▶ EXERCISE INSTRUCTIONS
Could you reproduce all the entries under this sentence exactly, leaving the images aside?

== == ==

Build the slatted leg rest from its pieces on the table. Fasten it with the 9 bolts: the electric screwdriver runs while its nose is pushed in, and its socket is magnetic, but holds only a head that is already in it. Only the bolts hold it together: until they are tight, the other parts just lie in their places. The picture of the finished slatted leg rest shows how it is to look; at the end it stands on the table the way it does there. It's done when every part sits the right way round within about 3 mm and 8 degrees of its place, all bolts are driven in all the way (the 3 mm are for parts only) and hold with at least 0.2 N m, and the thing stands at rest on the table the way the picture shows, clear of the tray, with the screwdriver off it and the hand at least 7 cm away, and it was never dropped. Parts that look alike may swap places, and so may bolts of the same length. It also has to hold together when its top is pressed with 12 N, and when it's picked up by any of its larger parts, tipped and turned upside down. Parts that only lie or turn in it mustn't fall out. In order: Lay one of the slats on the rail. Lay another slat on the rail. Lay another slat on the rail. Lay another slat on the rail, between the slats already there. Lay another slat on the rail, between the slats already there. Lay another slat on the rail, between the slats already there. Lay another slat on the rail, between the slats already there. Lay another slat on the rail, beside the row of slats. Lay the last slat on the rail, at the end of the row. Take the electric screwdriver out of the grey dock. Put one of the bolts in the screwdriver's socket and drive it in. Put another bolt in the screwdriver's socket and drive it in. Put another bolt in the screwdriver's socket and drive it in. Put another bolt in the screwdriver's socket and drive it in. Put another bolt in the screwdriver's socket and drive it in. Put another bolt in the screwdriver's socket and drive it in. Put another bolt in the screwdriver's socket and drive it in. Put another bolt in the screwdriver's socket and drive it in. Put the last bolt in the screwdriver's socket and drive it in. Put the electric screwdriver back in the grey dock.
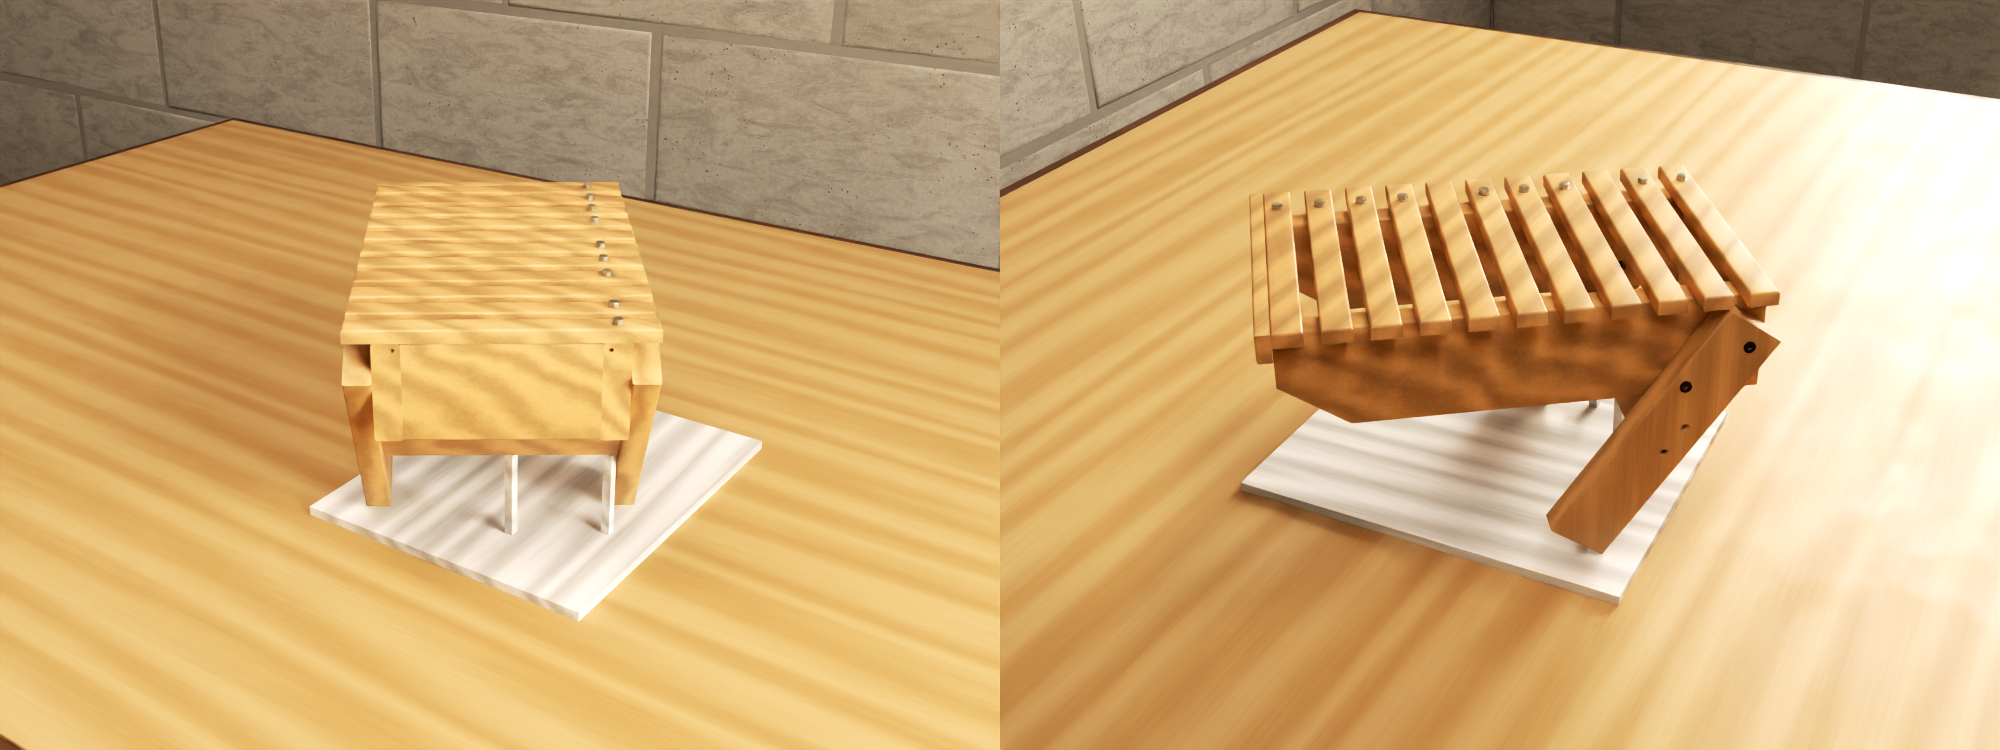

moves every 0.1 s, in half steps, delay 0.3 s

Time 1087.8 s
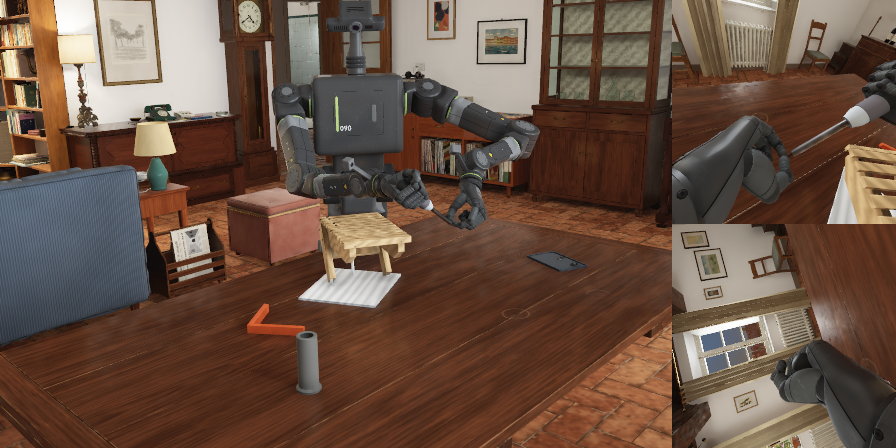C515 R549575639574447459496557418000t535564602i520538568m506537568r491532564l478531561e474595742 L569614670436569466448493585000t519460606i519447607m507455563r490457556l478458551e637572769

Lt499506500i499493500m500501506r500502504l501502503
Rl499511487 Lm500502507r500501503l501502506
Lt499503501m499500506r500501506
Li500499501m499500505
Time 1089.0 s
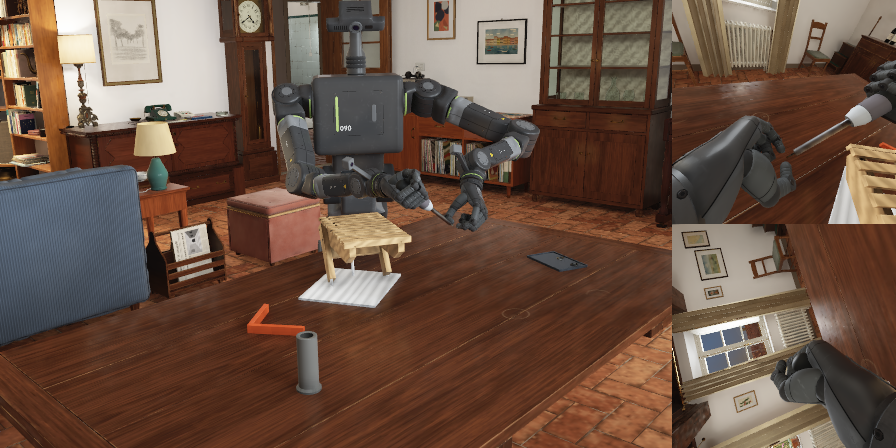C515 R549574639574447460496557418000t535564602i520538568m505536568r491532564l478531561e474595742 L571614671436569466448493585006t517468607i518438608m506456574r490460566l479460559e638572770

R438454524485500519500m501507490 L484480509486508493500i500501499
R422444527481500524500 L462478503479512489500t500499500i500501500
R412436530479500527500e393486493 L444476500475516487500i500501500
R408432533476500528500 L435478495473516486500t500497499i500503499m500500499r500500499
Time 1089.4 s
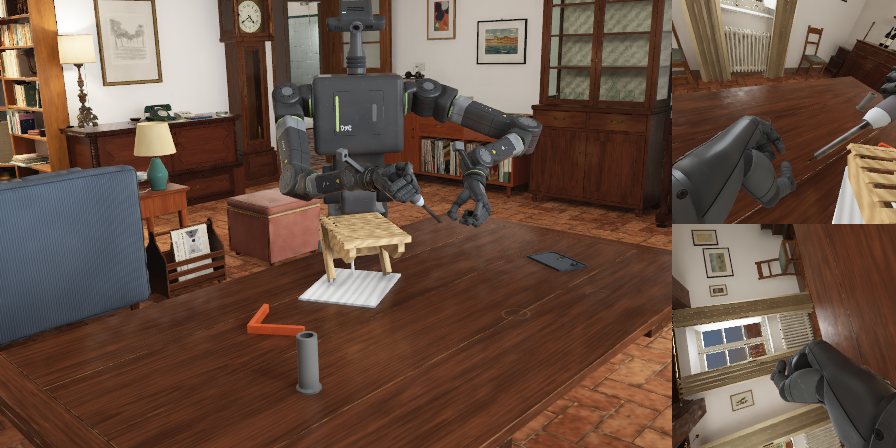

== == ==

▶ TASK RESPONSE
Build the slatted leg rest from its pieces on the table. Fasten it with the 9 bolts: the electric screwdriver runs while its nose is pushed in, and its socket is magnetic, but holds only a head that is already in it. Only the bolts hold it together: until they are tight, the other parts just lie in their places. The picture of the finished slatted leg rest shows how it is to look; at the end it stands on the table the way it does there. It's done when every part sits the right way round within about 3 mm and 8 degrees of its place, all bolts are driven in all the way (the 3 mm are for parts only) and hold with at least 0.2 N m, and the thing stands at rest on the table the way the picture shows, clear of the tray, with the screwdriver off it and the hand at least 7 cm away, and it was never dropped. Parts that look alike may swap places, and so may bolts of the same length. It also has to hold together when its top is pressed with 12 N, and when it's picked up by any of its larger parts, tipped and turned upside down. Parts that only lie or turn in it mustn't fall out. In order: Lay one of the slats on the rail. Lay another slat on the rail. Lay another slat on the rail. Lay another slat on the rail, between the slats already there. Lay another slat on the rail, between the slats already there. Lay another slat on the rail, between the slats already there. Lay another slat on the rail, between the slats already there. Lay another slat on the rail, beside the row of slats. Lay the last slat on the rail, at the end of the row. Take the electric screwdriver out of the grey dock. Put one of the bolts in the screwdriver's socket and drive it in. Put another bolt in the screwdriver's socket and drive it in. Put another bolt in the screwdriver's socket and drive it in. Put another bolt in the screwdriver's socket and drive it in. Put another bolt in the screwdriver's socket and drive it in. Put another bolt in the screwdriver's socket and drive it in. Put another bolt in the screwdriver's socket and drive it in. Put another bolt in the screwdriver's socket and drive it in. Put the last bolt in the screwdriver's socket and drive it in. Put the electric screwdriver back in the grey dock.

moves every 0.1 s, in half steps, delay 0.3 s

Time 1087.8 s
C515 R549575639574447459496557418000t535564602i520538568m506537568r491532564l478531561e474595742 L569614670436569466448493585000t519460606i519447607m507455563r490457556l478458551e637572769

Lt499506500i499493500m500501506r500502504l501502503
Rl499511487 Lm500502507r500501503l501502506
Lt499503501m499500506r500501506
Li500499501m499500505
Time 1089.0 s
C515 R549574639574447460496557418000t535564602i520538568m505536568r491532564l478531561e474595742 L571614671436569466448493585006t517468607i518438608m506456574r490460566l479460559e638572770

R438454524485500519500m501507490 L484480509486508493500i500501499
R422444527481500524500 L462478503479512489500t500499500i500501500
R412436530479500527500e393486493 L444476500475516487500i500501500
R408432533476500528500 L435478495473516486500t500497499i500503499m500500499r500500499
Time 1089.4 s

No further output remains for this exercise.